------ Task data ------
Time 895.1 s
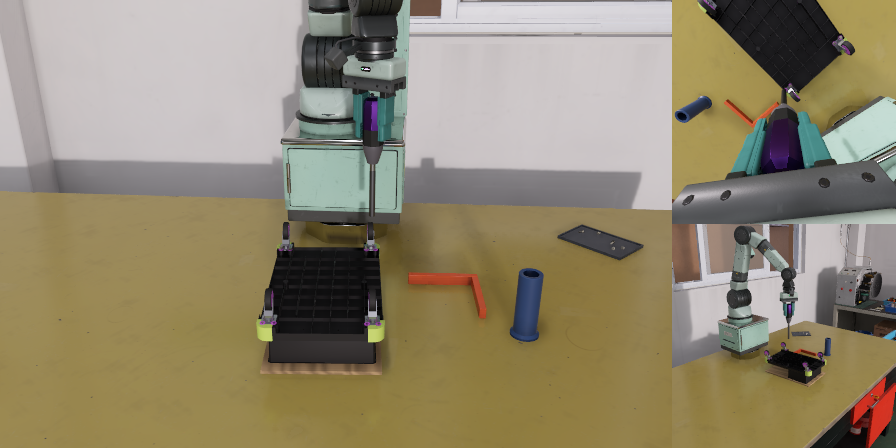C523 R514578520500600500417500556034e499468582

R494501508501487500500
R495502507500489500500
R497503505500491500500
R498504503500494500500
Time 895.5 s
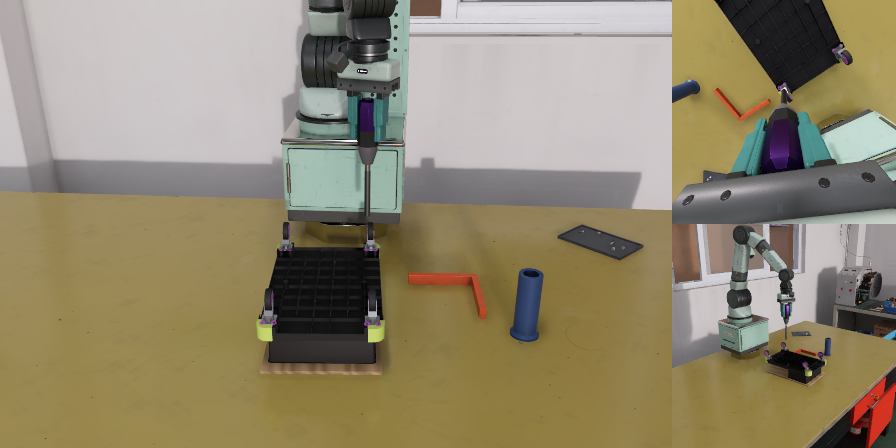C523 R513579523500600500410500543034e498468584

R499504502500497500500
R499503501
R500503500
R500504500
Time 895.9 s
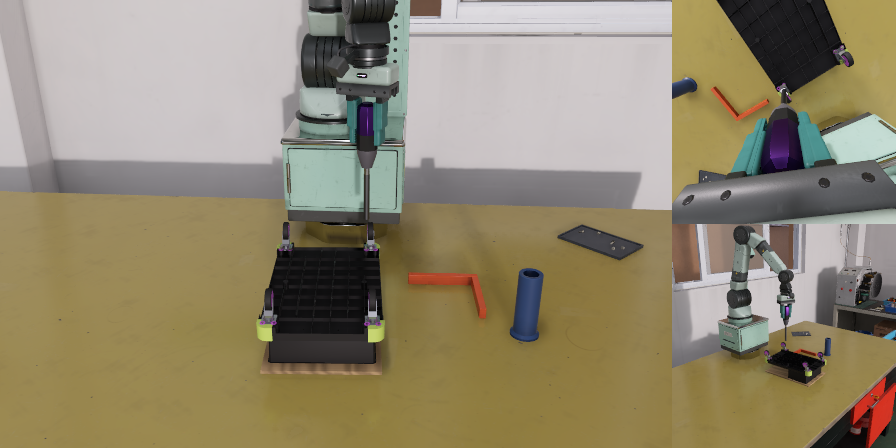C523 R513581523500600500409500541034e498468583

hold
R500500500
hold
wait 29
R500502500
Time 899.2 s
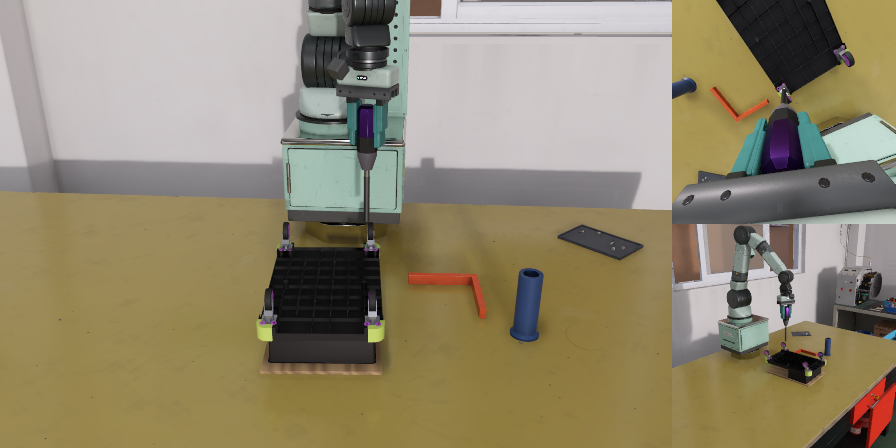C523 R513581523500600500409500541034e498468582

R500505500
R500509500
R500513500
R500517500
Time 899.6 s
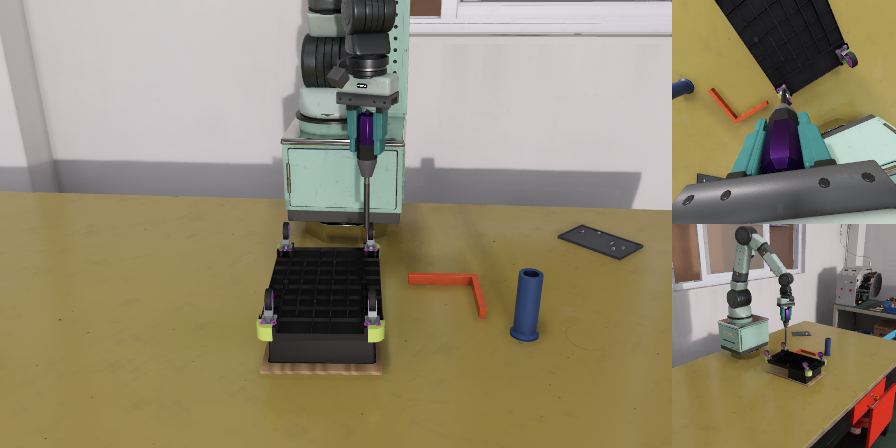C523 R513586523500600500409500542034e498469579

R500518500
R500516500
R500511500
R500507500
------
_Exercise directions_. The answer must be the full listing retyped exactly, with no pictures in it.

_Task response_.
Time 895.1 s
C523 R514578520500600500417500556034e499468582

R494501508501487500500
R495502507500489500500
R497503505500491500500
R498504503500494500500
Time 895.5 s
C523 R513579523500600500410500543034e498468584

R499504502500497500500
R499503501
R500503500
R500504500
Time 895.9 s
C523 R513581523500600500409500541034e498468583

hold
R500500500
hold
wait 29
R500502500
Time 899.2 s
C523 R513581523500600500409500541034e498468582

R500505500
R500509500
R500513500
R500517500
Time 899.6 s
C523 R513586523500600500409500542034e498469579

R500518500
R500516500
R500511500
R500507500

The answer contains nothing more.